The period of Lent (40 days before Easter) is normally a good period for seafood consumption, particularly in Southern Europe where the Christian rituals are more closely observed. However, this year, demand seems to be below expectations. It appears, though, that European consumers are not ready to give up with festive food and that they are ready to pay higher prices occasionally on high quality products, such as wild-caught products or organic products.

US to Adapt to Changing Market

The global crisis has limited the availability of credit to everyone, and access to credit facilities has become more expensive. In a climate of uncertainty about the future behaviour of the market, these trends increase the costs of building stocks. Therefore, purchases are mainly to recompose the supply. On the other hand, the Thai Shrimp Association announced at the end of 2008 that it would reduce production by 20 per cent in order to adjust supply to lower demand. This should result in a lower supply of shrimp, which in turn should help maintain higher prices.
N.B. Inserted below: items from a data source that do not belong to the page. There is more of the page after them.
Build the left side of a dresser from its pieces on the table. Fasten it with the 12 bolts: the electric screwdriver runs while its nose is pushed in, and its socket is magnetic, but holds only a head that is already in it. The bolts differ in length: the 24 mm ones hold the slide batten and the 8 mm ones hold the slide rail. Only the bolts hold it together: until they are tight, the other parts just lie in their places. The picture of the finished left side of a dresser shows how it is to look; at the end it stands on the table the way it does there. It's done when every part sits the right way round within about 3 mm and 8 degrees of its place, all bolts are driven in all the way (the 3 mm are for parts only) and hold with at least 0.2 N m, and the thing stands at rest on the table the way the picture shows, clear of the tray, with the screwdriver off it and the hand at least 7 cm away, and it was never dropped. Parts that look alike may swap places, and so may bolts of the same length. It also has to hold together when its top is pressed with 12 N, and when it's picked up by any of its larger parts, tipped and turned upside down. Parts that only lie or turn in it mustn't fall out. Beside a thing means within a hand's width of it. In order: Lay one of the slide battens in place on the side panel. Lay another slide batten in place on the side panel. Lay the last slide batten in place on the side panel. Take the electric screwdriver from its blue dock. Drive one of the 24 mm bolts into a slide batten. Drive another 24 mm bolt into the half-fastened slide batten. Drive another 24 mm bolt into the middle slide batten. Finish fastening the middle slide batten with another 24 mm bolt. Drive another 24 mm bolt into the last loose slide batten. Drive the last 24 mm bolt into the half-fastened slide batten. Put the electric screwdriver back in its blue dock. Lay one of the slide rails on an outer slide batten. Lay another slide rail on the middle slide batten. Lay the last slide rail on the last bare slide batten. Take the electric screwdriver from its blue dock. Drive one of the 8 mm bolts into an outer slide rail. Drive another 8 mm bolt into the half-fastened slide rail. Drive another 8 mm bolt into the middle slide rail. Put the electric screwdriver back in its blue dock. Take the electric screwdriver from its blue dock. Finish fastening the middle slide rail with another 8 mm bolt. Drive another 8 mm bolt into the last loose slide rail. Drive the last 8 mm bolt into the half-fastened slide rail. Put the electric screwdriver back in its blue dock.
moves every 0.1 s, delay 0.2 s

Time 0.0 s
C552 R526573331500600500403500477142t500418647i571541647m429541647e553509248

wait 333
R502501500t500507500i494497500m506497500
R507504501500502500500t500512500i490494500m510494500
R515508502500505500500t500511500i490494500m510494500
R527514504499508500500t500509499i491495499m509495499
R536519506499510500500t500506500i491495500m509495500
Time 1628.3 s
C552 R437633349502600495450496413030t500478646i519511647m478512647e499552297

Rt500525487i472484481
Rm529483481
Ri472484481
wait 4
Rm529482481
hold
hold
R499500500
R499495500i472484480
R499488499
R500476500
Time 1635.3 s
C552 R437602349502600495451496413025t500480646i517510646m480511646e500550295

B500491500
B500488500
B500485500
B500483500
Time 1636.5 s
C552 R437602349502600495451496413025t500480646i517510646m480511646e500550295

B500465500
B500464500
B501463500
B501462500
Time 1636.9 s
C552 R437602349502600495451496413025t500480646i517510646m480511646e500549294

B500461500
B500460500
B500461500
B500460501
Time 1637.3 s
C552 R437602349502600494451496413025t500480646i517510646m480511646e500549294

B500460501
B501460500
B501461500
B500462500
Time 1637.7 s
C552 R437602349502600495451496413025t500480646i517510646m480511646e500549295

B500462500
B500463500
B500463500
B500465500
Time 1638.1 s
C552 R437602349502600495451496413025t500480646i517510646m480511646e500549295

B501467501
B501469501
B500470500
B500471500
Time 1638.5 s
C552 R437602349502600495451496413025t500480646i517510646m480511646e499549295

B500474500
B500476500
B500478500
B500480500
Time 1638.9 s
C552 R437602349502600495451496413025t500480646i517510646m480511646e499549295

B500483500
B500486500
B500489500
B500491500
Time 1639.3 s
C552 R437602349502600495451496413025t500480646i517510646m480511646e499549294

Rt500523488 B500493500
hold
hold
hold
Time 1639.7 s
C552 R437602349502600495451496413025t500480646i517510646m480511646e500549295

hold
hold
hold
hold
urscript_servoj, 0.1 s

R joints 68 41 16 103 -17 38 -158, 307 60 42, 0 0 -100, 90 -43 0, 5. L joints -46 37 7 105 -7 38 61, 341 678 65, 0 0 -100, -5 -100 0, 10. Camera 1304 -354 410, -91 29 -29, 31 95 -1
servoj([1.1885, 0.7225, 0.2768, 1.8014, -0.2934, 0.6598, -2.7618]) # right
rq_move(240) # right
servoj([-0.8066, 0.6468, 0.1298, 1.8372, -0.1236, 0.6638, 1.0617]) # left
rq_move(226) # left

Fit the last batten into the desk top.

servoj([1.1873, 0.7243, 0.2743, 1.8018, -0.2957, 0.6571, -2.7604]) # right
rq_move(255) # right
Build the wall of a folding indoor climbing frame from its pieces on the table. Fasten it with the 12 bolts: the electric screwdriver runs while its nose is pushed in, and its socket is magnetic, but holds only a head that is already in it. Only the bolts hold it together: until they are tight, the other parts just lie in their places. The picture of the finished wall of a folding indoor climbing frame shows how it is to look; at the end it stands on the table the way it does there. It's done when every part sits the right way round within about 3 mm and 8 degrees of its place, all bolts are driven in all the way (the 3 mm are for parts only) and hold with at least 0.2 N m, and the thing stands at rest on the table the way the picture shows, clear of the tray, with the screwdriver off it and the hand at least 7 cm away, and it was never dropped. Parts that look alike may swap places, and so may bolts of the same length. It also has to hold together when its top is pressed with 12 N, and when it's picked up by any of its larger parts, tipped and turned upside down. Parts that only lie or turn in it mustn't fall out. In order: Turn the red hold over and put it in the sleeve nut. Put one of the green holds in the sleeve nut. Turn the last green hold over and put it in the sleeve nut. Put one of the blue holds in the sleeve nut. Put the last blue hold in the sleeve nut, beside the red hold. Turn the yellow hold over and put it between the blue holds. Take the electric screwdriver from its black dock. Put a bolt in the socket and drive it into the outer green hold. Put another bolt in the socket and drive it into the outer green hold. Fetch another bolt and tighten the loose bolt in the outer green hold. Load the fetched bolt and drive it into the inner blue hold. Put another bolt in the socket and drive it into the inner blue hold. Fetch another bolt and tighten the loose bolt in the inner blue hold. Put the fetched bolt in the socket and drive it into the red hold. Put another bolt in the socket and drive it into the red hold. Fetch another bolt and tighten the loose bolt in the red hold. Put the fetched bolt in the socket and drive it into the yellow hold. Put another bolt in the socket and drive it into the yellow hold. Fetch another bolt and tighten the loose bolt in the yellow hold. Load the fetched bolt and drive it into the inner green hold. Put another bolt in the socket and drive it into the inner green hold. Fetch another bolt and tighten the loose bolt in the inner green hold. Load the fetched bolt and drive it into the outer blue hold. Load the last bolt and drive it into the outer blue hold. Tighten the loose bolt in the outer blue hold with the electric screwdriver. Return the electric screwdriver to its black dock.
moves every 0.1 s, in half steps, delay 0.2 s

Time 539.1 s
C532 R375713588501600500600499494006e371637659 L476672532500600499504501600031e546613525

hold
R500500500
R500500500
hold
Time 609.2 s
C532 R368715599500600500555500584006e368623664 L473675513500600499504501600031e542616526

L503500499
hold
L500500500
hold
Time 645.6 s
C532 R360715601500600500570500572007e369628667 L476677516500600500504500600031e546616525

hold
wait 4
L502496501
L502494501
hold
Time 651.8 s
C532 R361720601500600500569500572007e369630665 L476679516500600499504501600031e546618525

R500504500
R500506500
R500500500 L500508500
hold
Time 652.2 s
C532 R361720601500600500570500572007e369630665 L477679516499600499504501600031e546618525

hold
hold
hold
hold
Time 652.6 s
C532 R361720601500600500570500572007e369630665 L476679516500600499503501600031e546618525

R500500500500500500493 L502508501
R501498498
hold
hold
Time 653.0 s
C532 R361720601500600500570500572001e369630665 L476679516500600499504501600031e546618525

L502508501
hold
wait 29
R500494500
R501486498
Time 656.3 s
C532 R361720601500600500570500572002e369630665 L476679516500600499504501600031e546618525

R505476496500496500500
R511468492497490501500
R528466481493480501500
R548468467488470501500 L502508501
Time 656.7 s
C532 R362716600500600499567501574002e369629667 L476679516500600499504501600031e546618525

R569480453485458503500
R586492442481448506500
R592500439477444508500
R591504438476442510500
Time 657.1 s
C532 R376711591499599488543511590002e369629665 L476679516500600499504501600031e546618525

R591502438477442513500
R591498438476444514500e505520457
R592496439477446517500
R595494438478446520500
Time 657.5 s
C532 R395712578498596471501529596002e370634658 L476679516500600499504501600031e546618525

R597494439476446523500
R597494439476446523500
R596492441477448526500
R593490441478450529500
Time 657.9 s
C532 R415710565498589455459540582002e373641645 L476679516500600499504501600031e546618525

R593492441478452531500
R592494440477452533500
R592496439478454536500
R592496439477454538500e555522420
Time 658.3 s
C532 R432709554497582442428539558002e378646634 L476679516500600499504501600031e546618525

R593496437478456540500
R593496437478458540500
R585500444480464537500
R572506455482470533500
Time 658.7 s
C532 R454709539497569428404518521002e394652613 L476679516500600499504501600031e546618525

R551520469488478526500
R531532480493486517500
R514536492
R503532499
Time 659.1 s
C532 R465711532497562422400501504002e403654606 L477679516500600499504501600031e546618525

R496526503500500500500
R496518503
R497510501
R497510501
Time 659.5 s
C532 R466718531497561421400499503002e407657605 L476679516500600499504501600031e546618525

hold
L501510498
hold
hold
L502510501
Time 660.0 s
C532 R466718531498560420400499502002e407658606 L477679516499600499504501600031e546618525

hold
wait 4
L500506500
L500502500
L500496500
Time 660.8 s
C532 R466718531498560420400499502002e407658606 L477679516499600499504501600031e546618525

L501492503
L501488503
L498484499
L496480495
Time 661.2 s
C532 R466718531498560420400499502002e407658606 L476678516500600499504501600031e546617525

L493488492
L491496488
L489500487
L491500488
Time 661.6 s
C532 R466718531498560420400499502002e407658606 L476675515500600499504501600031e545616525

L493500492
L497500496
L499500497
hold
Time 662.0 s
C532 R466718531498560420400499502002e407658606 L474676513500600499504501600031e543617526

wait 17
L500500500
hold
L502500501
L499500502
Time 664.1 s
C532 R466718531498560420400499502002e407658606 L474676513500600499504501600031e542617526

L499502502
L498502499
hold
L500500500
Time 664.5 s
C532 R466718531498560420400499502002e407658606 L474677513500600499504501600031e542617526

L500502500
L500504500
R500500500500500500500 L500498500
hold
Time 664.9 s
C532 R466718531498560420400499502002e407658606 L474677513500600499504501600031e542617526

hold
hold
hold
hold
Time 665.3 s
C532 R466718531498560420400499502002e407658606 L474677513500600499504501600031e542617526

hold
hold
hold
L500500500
Consumers are becoming more price sensitive, which implies that the value-chain will have to look for ways to reduce their costs in order to avoid a price increase. Farmed shrimp has led to a reduction in the overall prices of shrimp. This opens a way for distributors to market shrimp as an affordable yet luxurious product. Prices of shrimp during 2008 did not have significant ups and downs. On the contrary, they remained fairly stable, peaking in August for white aquacultured shrimp, and by the end of the year, except for some particular products, prices were near or below the level registered at the beginning of 2008.